We have some hints as to what the opposition would do from their statements on the goods and services tax. The opposition have said they are going to provide a larger share of GST to some states, which inevitably means they will have to provide a smaller share to others. So my colleagues in Tasmania and South Australia have raised concerns about the impact on their share of GST revenues if the opposition were to attain government.
We know also something about what the opposition might do as a result of two recent reports by Australia's two leading right-wing think tanks. The Institute of Public Affairs has put out a list, and Alan Moran of the IPA was quoted in the Australian on 16 March 2013 as saying:
Some items have been discussed with Coalition politicians, many of whom are in the agreement with the principles against which list has been developed.

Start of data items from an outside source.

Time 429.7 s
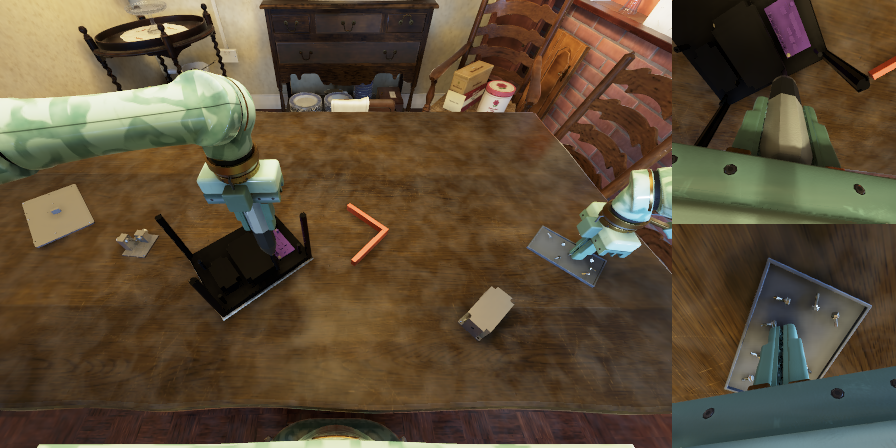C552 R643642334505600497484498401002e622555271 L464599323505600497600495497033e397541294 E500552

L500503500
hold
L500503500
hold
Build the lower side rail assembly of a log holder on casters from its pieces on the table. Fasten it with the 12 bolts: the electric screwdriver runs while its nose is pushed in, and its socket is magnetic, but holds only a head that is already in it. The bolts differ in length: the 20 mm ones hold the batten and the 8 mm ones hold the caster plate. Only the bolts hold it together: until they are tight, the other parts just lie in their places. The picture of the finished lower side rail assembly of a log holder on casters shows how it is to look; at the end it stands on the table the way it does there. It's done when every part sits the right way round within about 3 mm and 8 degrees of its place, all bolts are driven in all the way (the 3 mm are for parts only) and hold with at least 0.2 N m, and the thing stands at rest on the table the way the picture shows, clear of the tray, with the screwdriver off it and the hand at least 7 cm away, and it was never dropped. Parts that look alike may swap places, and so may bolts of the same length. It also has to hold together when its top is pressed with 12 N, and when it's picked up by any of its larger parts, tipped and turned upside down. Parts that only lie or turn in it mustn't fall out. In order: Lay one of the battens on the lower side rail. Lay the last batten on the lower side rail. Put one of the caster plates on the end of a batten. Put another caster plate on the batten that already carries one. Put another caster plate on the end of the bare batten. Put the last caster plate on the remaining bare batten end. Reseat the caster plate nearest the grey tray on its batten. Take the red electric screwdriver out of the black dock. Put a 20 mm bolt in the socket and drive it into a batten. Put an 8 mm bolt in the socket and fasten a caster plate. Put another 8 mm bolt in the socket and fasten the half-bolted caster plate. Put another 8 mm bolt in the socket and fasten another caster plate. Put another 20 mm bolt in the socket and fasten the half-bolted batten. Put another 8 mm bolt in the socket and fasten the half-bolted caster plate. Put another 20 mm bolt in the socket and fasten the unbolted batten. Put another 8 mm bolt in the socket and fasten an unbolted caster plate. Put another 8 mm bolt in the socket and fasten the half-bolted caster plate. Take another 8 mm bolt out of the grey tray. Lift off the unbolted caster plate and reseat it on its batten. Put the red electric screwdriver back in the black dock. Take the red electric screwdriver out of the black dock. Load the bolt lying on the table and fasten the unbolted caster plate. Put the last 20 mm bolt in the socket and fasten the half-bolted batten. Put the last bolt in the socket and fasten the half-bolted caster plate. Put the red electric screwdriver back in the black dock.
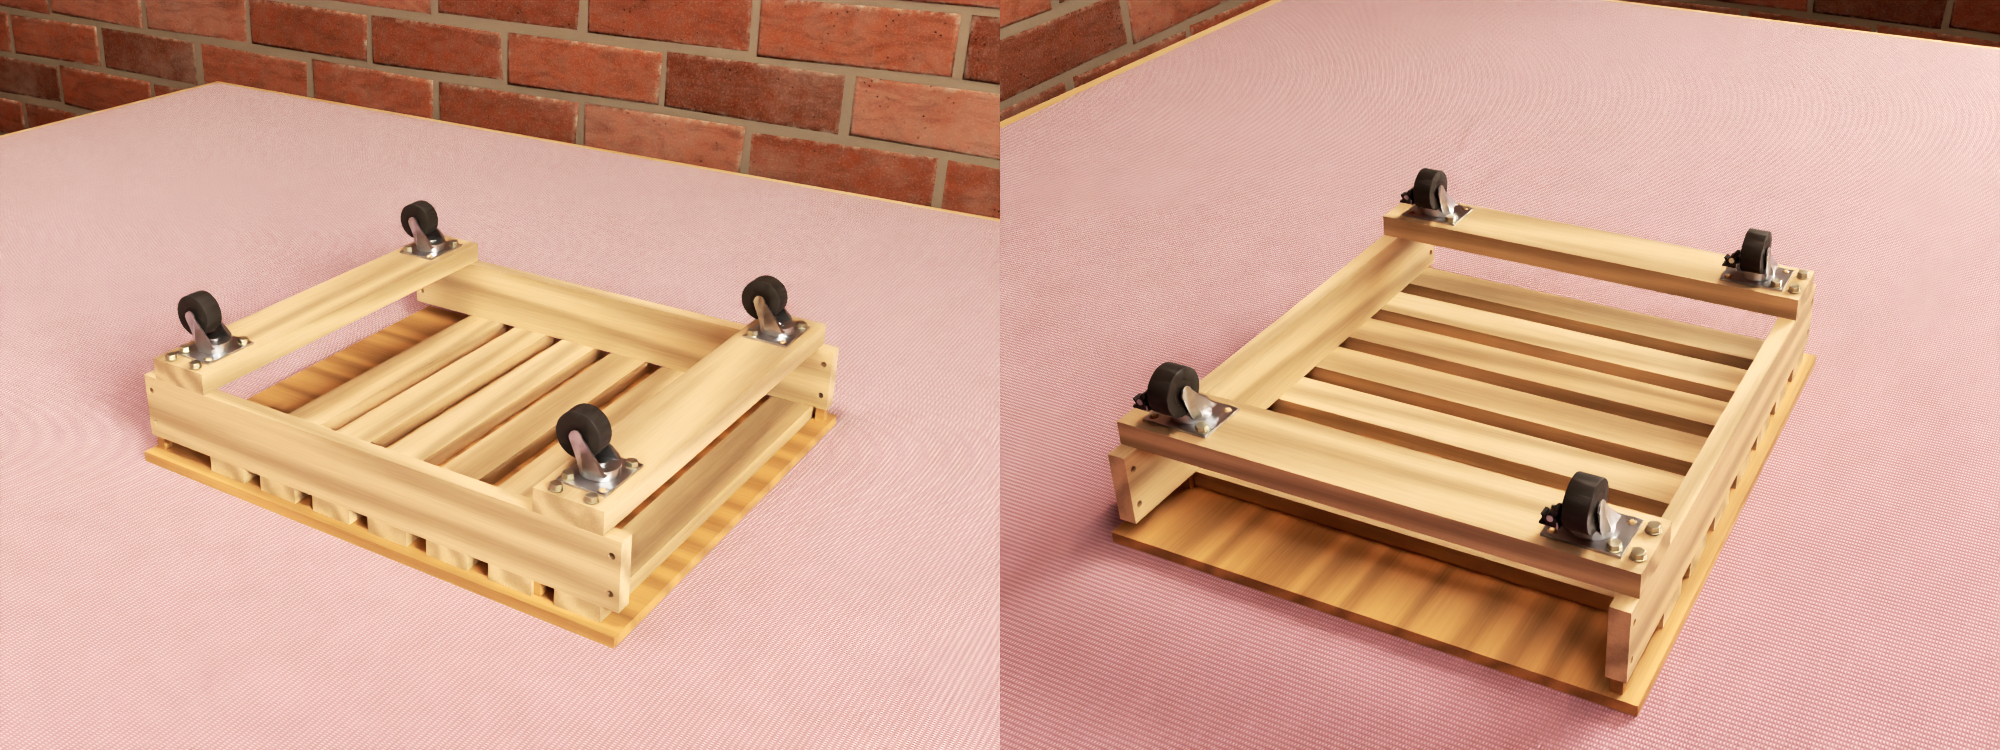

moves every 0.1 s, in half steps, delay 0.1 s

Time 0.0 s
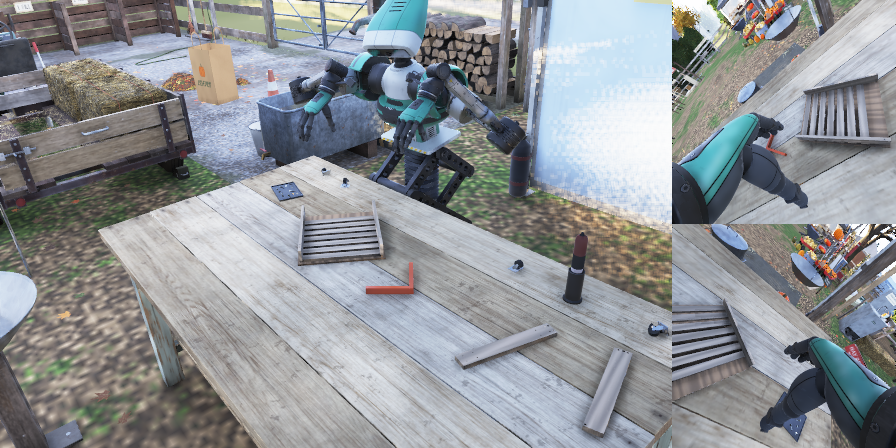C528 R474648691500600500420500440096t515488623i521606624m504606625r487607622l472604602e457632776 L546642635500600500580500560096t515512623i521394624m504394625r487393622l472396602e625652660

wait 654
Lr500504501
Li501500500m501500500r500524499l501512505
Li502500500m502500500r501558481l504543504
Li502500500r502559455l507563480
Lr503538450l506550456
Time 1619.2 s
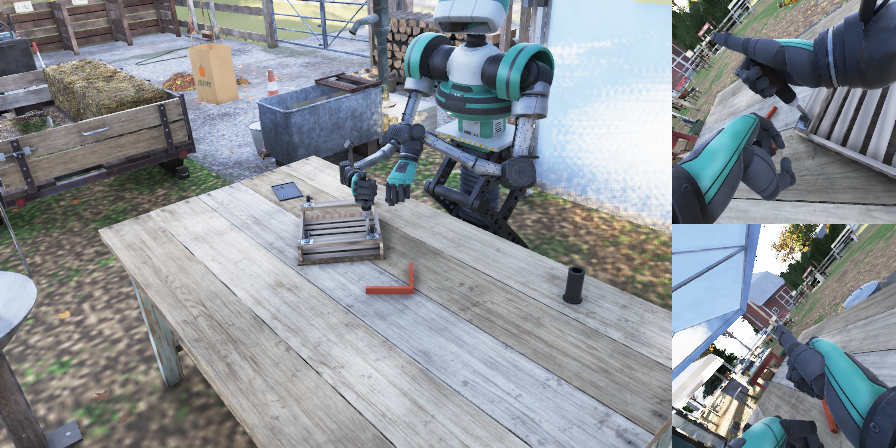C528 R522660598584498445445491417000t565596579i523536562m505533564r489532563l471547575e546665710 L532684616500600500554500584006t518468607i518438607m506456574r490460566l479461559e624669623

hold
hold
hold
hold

Those cuts include cancelling the first stage of the NDIS and abolishing the FaHCSIA division implementing the NDIS; abolishing Fair Work Australia and Safe Work Australia; cutting the general research budget by 40 per cent; cutting all Commonwealth housing programs; cutting all foreign aid, excluding emergency aid; abolishing the agriculture, forestry and fisheries programs; and privatising the ABC. They sound like savage cuts to me, but according to Senator Wong they amount to only $23.5 billion, so they are less than half of what the opposition would have to make in order to fill its costings gap.
Similarly savage cuts have been put forward by the Centre for Independent Studies. The Centre for Independent Studies have a TARGET30 report, suggesting that Commonwealth, state and local government spending should not amount to more than 30 per cent of GDP. That means significant decreases in the tax share for the Commonwealth government. The report is honest enough to note that Australia is now the third-lowest spending country in the OECD. Thirty per cent would make us the lowest spending government in the OECD. How would the Centre for Independent Studies reduce our expenditure? They would do so by cutting back on health, education and welfare. The Centre for Independent Studies want insurance vouchers in our healthcare system rather than the world-beating Medicare system. They want cutbacks to compulsory superannuation. They want to abolish family tax benefit part B and they want to stop the Gonski reforms. These are significant cuts.

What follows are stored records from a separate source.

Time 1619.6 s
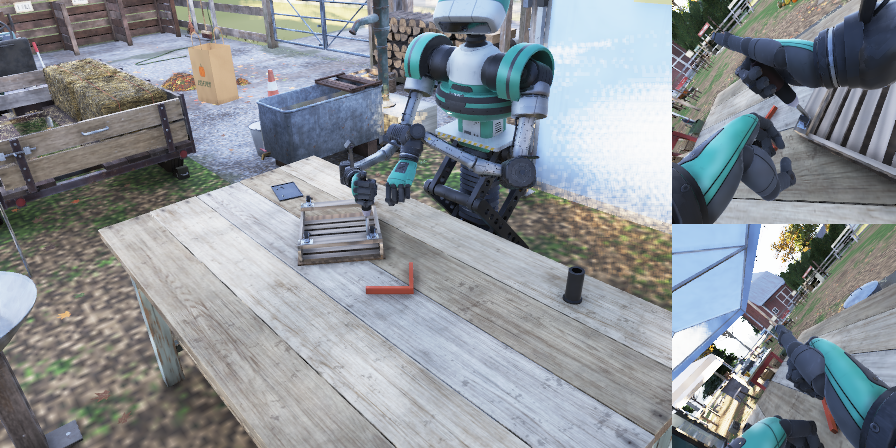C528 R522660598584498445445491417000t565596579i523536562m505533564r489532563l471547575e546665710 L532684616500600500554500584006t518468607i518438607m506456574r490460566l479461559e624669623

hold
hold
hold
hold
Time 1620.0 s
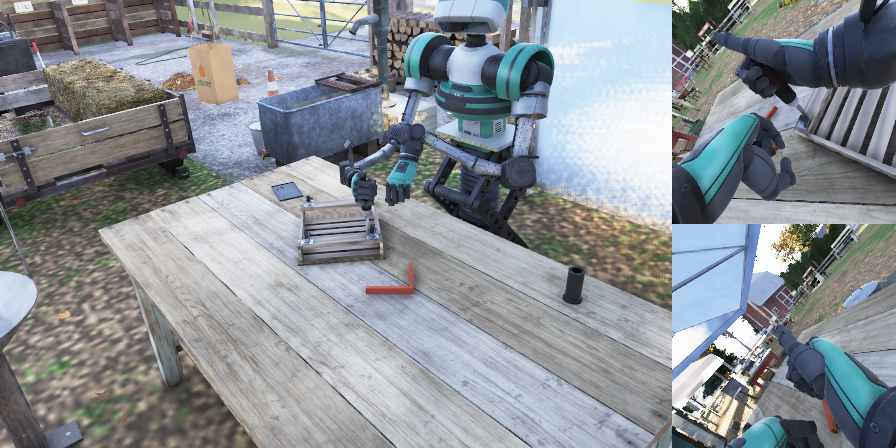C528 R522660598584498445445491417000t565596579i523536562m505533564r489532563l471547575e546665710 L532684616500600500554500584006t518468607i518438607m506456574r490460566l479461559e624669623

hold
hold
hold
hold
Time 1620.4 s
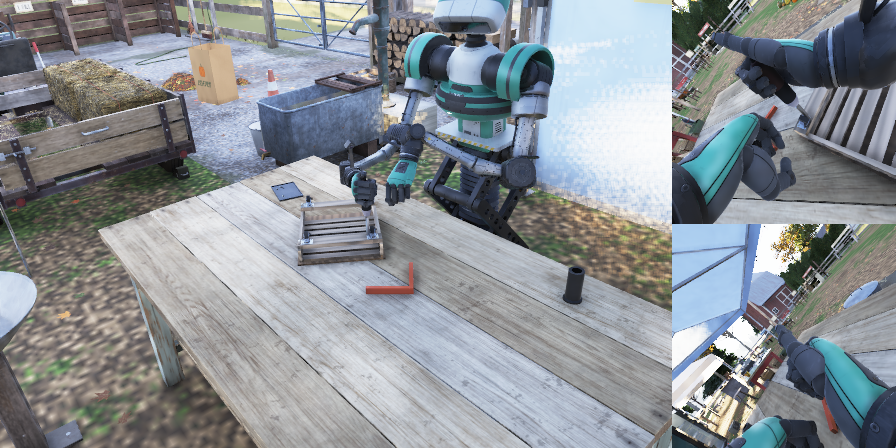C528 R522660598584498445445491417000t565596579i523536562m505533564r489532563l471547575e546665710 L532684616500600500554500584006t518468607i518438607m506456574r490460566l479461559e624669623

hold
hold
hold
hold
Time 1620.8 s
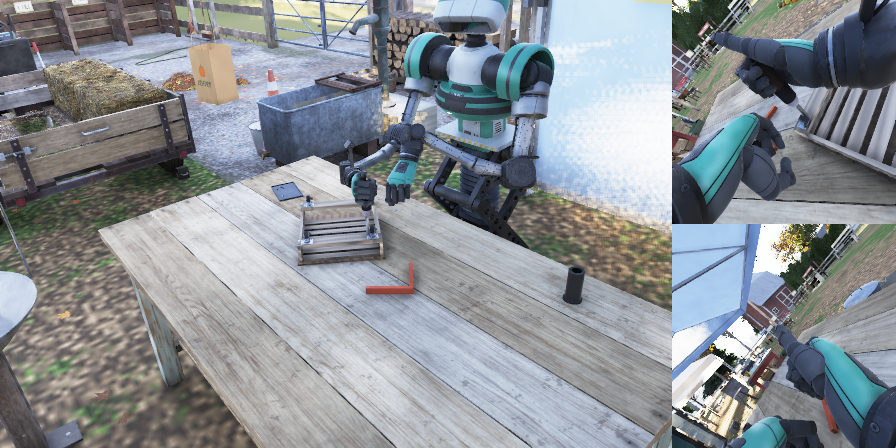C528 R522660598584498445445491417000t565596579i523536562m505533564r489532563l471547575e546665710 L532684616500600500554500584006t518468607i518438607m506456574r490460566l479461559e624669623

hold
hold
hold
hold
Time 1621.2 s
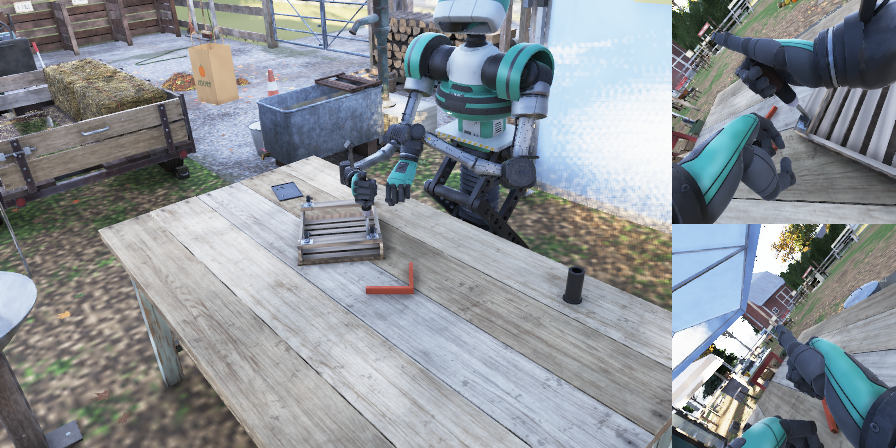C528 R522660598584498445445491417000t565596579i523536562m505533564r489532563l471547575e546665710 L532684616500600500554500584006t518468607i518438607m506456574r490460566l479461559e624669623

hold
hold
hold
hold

Meanwhile, you have the Leader of the Opposition, with his DLP tendencies, going about the place talking about what he will spend. He said at a Brookvale Oval function, for example, that he wants to redevelop Brookvale Oval at a cost of $70 million. No-one knows where this money will come from. I hope that the Parliamentary Budget Office can contribute to a more transparent and open costings debate in Australia. Australians deserve no less.